From its outset, the song was met with controversy. MTV banned it for being too racy, which only elevated its significance and popularity. The original song has become so iconic and so popular that companies have incorporated it into national advertising campaigns. Here, the best examples of the power of the "Baby Got Back" phenomenon:

"Nick--Baby Got Back (2003)

When Apple ran the ad, it was met with some resistance. "I don't think those lyrics are appropriate for kids or some parents would not appreciate it," said a commenter on the macrumors.com site.

"Baby Got Backpack" (2005)

The Target ad makes the song "much tamer," said Steve Hall in Adrants. "Either Target has just moved to the top of the hipness pile or they have crossed into dangerous territory."

"Burger King SpongeBob Commercial" (2009)

A parenting group disapproved of the ad, saying that "SpongeBob and sexualization don't mix," said the Bitten and Bound blog.

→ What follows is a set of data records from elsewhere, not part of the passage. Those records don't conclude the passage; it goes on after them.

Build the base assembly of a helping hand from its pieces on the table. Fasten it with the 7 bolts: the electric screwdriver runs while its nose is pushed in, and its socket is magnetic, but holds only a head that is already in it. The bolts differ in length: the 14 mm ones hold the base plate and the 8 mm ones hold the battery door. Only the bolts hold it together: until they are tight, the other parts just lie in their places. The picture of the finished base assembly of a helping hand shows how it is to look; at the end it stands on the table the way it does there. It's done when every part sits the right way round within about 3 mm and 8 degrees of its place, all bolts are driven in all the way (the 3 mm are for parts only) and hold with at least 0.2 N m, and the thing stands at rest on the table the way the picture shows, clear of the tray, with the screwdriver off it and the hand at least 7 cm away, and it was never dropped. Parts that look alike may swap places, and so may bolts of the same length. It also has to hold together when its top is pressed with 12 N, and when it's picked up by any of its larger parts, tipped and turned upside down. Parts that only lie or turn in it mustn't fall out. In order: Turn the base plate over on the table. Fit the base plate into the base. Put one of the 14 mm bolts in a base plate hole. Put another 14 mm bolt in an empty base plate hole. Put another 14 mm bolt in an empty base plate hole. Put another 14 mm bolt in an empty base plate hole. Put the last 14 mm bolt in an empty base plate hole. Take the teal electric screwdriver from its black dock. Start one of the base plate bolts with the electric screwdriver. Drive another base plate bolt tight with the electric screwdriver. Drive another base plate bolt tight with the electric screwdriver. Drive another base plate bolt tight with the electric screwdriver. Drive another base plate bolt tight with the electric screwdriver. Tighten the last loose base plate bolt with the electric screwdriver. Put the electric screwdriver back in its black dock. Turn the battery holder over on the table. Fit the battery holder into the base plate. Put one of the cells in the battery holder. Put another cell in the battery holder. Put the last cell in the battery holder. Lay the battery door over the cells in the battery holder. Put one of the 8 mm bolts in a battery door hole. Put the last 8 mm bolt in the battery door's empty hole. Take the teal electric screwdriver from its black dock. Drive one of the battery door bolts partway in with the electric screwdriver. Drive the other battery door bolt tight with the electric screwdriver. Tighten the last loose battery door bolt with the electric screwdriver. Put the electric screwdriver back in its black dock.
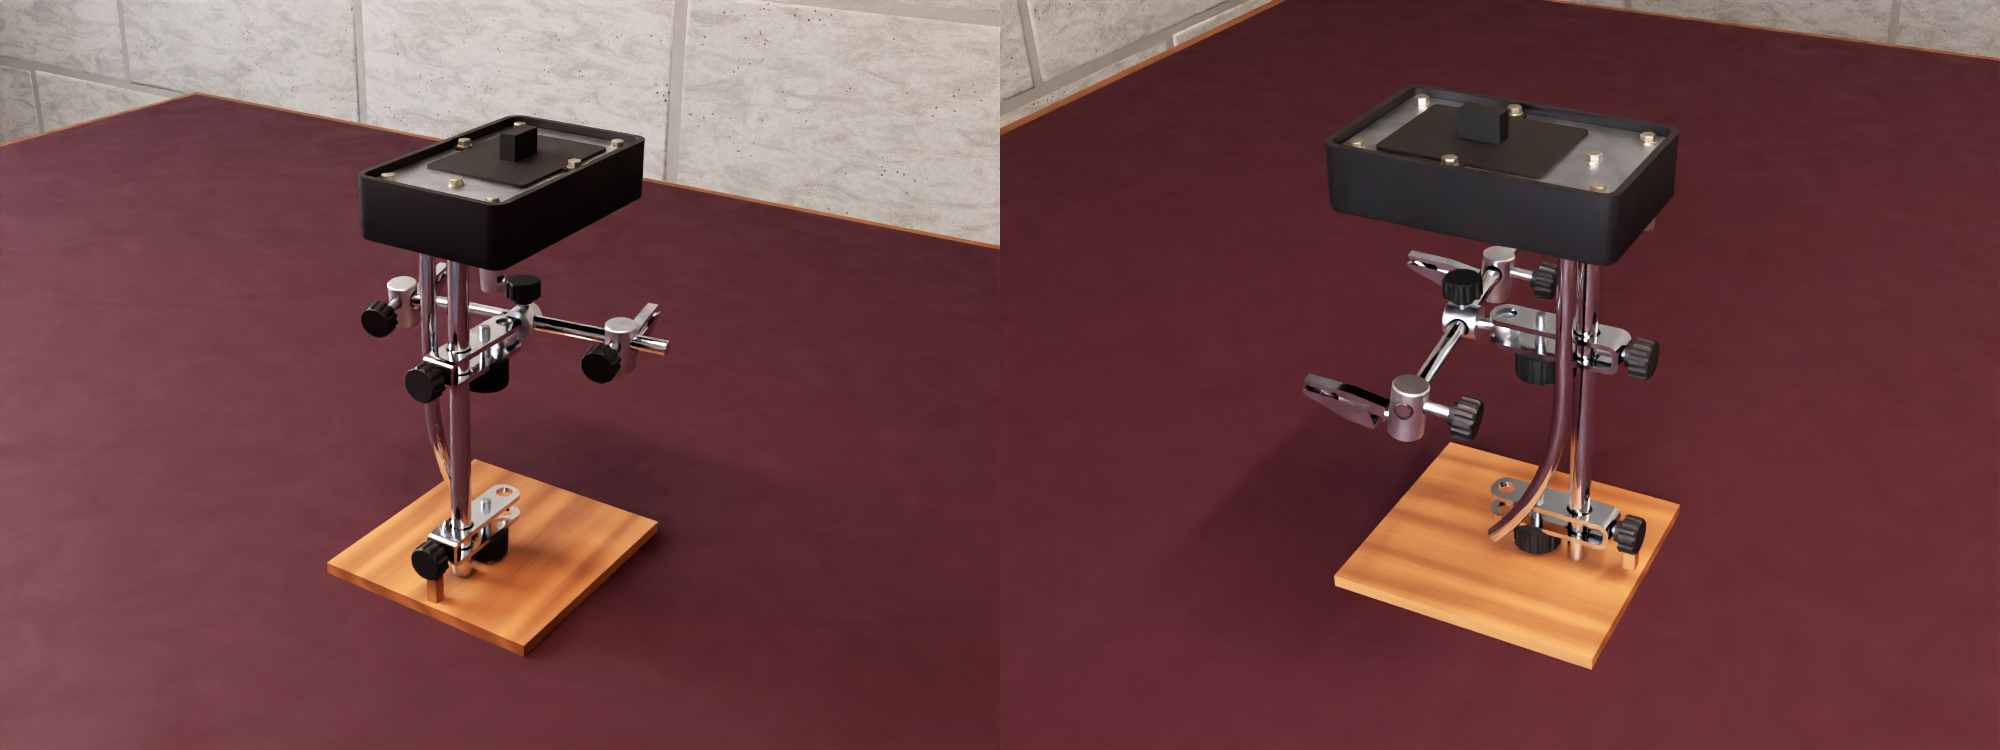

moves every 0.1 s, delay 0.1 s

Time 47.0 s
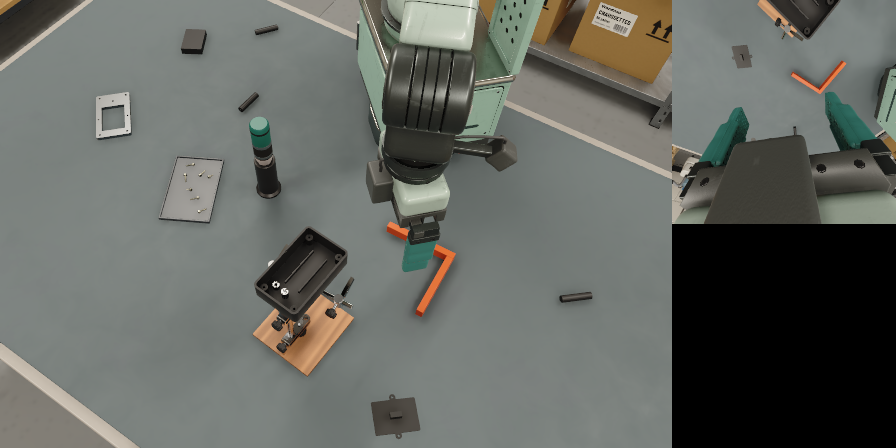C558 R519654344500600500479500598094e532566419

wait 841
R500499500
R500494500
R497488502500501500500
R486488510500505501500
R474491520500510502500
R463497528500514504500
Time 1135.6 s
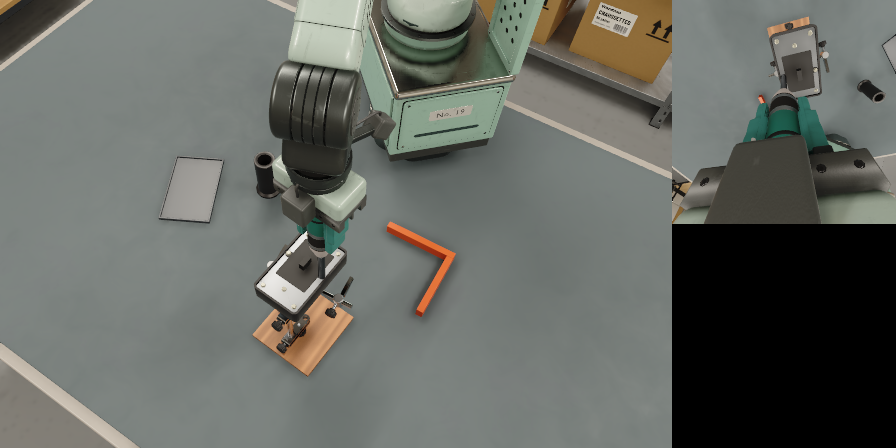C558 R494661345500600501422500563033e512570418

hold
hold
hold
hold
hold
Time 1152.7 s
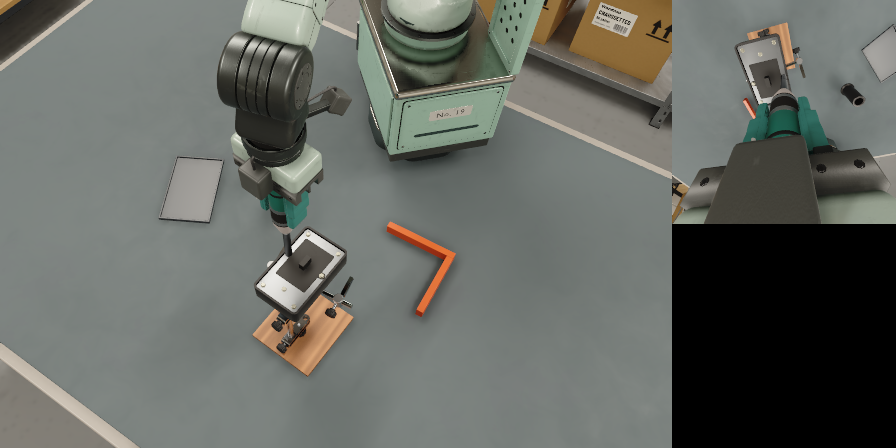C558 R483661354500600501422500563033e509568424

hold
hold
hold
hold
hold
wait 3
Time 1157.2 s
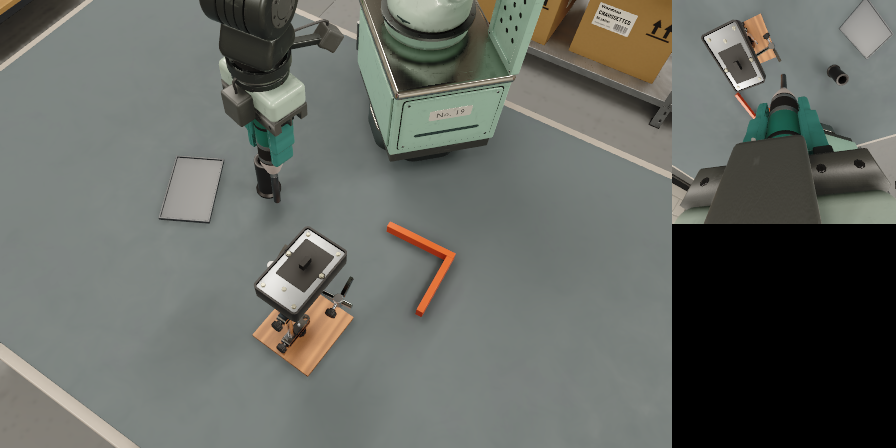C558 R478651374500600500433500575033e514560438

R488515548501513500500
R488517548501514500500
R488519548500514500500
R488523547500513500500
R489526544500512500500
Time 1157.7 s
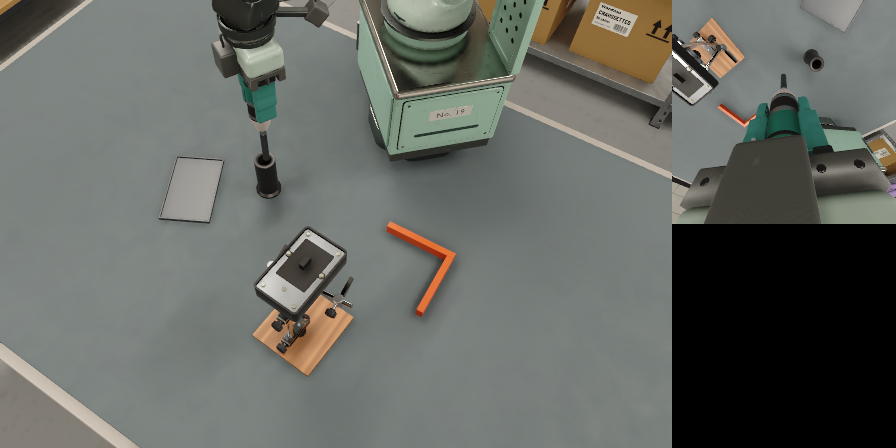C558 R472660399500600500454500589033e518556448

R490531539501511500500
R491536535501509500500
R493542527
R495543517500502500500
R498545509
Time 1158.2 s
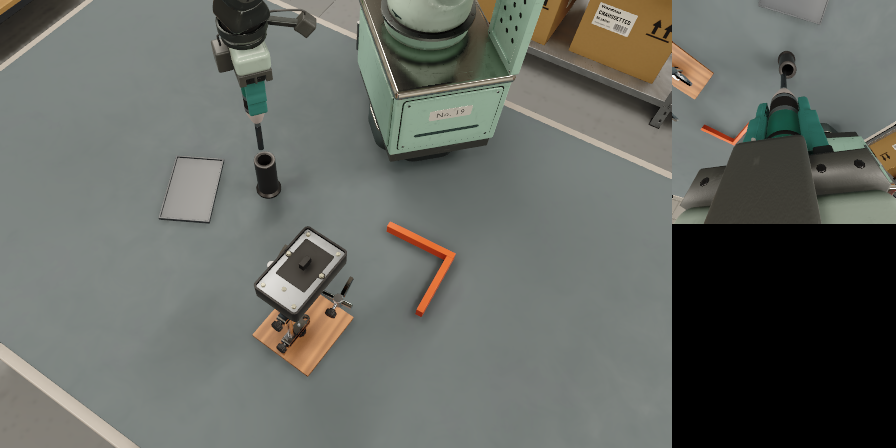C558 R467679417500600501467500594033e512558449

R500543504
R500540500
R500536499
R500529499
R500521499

Burger King defended it by saying that the commercial was "not meant for kids."

"I Like Big Butterfingers" (2010)

"At some point, parody becomes reality and I think Sir Mix-A-Lot just reached that moment," said The Pitch blog. "Eventually, we all live long enough to see the songs we love turned into commercials. I just never thought I'd see Sir Mix-A-Lot sell out."